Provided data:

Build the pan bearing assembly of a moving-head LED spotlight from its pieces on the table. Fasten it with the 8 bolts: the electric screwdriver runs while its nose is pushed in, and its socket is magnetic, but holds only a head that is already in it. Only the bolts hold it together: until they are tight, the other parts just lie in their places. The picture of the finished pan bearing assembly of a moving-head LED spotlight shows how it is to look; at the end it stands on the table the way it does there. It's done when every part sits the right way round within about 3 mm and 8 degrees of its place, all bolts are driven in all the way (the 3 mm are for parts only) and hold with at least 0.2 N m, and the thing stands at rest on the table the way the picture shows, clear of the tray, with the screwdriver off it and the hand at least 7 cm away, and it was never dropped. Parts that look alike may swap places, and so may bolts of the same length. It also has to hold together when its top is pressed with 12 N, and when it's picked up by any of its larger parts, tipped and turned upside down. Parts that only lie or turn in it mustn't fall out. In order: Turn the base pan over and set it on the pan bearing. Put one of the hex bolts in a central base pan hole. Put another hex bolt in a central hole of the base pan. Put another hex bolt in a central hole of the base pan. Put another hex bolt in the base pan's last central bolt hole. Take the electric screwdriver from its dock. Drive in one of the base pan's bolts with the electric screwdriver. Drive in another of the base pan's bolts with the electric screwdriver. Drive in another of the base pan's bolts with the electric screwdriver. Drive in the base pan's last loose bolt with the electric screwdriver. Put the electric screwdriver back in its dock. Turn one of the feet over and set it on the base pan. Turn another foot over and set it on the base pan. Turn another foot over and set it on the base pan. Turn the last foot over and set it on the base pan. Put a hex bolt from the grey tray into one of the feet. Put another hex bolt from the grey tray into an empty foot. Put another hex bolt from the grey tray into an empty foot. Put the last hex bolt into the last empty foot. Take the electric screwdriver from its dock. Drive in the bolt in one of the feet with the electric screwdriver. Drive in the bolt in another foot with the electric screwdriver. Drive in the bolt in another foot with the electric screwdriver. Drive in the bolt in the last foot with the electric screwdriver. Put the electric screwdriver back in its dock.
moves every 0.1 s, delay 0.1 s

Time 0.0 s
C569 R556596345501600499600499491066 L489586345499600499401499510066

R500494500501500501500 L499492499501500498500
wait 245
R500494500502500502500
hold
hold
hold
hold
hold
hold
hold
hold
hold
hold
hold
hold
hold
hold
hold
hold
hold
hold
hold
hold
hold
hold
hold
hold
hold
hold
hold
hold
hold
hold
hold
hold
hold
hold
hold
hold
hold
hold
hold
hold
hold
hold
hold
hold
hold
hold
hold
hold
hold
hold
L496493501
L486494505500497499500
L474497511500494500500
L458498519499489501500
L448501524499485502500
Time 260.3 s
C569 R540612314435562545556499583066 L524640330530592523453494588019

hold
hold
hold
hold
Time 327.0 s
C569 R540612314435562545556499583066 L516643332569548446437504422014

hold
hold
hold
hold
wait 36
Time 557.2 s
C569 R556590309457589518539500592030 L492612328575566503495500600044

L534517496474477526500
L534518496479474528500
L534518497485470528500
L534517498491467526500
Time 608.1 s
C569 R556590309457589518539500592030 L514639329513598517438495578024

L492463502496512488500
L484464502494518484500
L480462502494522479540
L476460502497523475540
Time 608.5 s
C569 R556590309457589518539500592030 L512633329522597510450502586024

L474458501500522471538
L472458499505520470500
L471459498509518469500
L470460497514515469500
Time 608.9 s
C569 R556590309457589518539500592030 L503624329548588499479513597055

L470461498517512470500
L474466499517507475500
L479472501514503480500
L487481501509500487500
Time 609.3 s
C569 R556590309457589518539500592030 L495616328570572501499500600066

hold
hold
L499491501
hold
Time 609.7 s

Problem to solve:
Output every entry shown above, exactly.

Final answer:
Build the pan bearing assembly of a moving-head LED spotlight from its pieces on the table. Fasten it with the 8 bolts: the electric screwdriver runs while its nose is pushed in, and its socket is magnetic, but holds only a head that is already in it. Only the bolts hold it together: until they are tight, the other parts just lie in their places. The picture of the finished pan bearing assembly of a moving-head LED spotlight shows how it is to look; at the end it stands on the table the way it does there. It's done when every part sits the right way round within about 3 mm and 8 degrees of its place, all bolts are driven in all the way (the 3 mm are for parts only) and hold with at least 0.2 N m, and the thing stands at rest on the table the way the picture shows, clear of the tray, with the screwdriver off it and the hand at least 7 cm away, and it was never dropped. Parts that look alike may swap places, and so may bolts of the same length. It also has to hold together when its top is pressed with 12 N, and when it's picked up by any of its larger parts, tipped and turned upside down. Parts that only lie or turn in it mustn't fall out. In order: Turn the base pan over and set it on the pan bearing. Put one of the hex bolts in a central base pan hole. Put another hex bolt in a central hole of the base pan. Put another hex bolt in a central hole of the base pan. Put another hex bolt in the base pan's last central bolt hole. Take the electric screwdriver from its dock. Drive in one of the base pan's bolts with the electric screwdriver. Drive in another of the base pan's bolts with the electric screwdriver. Drive in another of the base pan's bolts with the electric screwdriver. Drive in the base pan's last loose bolt with the electric screwdriver. Put the electric screwdriver back in its dock. Turn one of the feet over and set it on the base pan. Turn another foot over and set it on the base pan. Turn another foot over and set it on the base pan. Turn the last foot over and set it on the base pan. Put a hex bolt from the grey tray into one of the feet. Put another hex bolt from the grey tray into an empty foot. Put another hex bolt from the grey tray into an empty foot. Put the last hex bolt into the last empty foot. Take the electric screwdriver from its dock. Drive in the bolt in one of the feet with the electric screwdriver. Drive in the bolt in another foot with the electric screwdriver. Drive in the bolt in another foot with the electric screwdriver. Drive in the bolt in the last foot with the electric screwdriver. Put the electric screwdriver back in its dock.
moves every 0.1 s, delay 0.1 s

Time 0.0 s
C569 R556596345501600499600499491066 L489586345499600499401499510066

R500494500501500501500 L499492499501500498500
wait 245
R500494500502500502500
hold
hold
hold
hold
hold
hold
hold
hold
hold
hold
hold
hold
hold
hold
hold
hold
hold
hold
hold
hold
hold
hold
hold
hold
hold
hold
hold
hold
hold
hold
hold
hold
hold
hold
hold
hold
hold
hold
hold
hold
hold
hold
hold
hold
hold
hold
hold
hold
hold
hold
L496493501
L486494505500497499500
L474497511500494500500
L458498519499489501500
L448501524499485502500
Time 260.3 s
C569 R540612314435562545556499583066 L524640330530592523453494588019

hold
hold
hold
hold
Time 327.0 s
C569 R540612314435562545556499583066 L516643332569548446437504422014

hold
hold
hold
hold
wait 36
Time 557.2 s
C569 R556590309457589518539500592030 L492612328575566503495500600044

L534517496474477526500
L534518496479474528500
L534518497485470528500
L534517498491467526500
Time 608.1 s
C569 R556590309457589518539500592030 L514639329513598517438495578024

L492463502496512488500
L484464502494518484500
L480462502494522479540
L476460502497523475540
Time 608.5 s
C569 R556590309457589518539500592030 L512633329522597510450502586024

L474458501500522471538
L472458499505520470500
L471459498509518469500
L470460497514515469500
Time 608.9 s
C569 R556590309457589518539500592030 L503624329548588499479513597055

L470461498517512470500
L474466499517507475500
L479472501514503480500
L487481501509500487500
Time 609.3 s
C569 R556590309457589518539500592030 L495616328570572501499500600066

hold
hold
L499491501
hold
Time 609.7 s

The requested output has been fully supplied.